8. A digital terrain model reconstruction device, characterized in that, include: The data acquisition module is used to acquire a training dataset; wherein the training dataset includes multiple training data subsets, each of the training data subsets includes a high-resolution optical training image, a low-resolution digital surface training model, and a high-resolution digital terrain model sample corresponding to the high-resolution optical training image and the low-resolution digital surface training model. A network training module is used to construct a multi-stage progressive reconstruction network and train the multi-stage progressive reconstruction network using the training dataset to obtain a trained multi-stage progressive reconstruction network; wherein, the multi-stage progressive reconstruction network includes multiple cascaded reconstruction stages. The network processing module is used to acquire high-resolution optical images and low-resolution digital surface models of the target area to be reconstructed, and input the high-resolution optical images and low-resolution digital surface models into the trained multi-stage progressive reconstruction network. Through the multiple cascaded reconstruction stages, the high-resolution optical images and low-resolution digital surface models are upsampled and the residuals are refined step by step to obtain a target resolution digital terrain model corresponding to the target area to be reconstructed.

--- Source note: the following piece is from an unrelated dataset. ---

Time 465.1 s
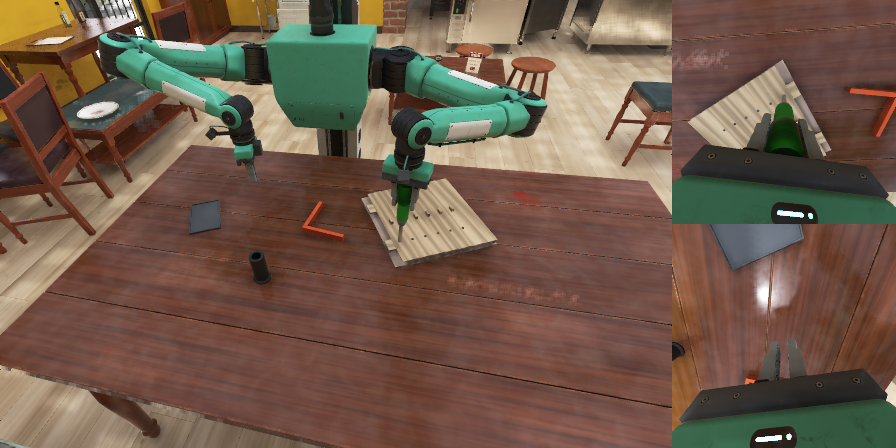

9. A storage medium having a computer program stored thereon, characterized in that, When the computer program is executed by a processor, it implements the method of any one of claims 1 to 7.

10. A computer device, comprising a storage medium, a processor, and a computer program stored on the storage medium and executable on the processor, characterized in that, When the processor executes the computer program, it implements the method of any one of claims 1 to 7.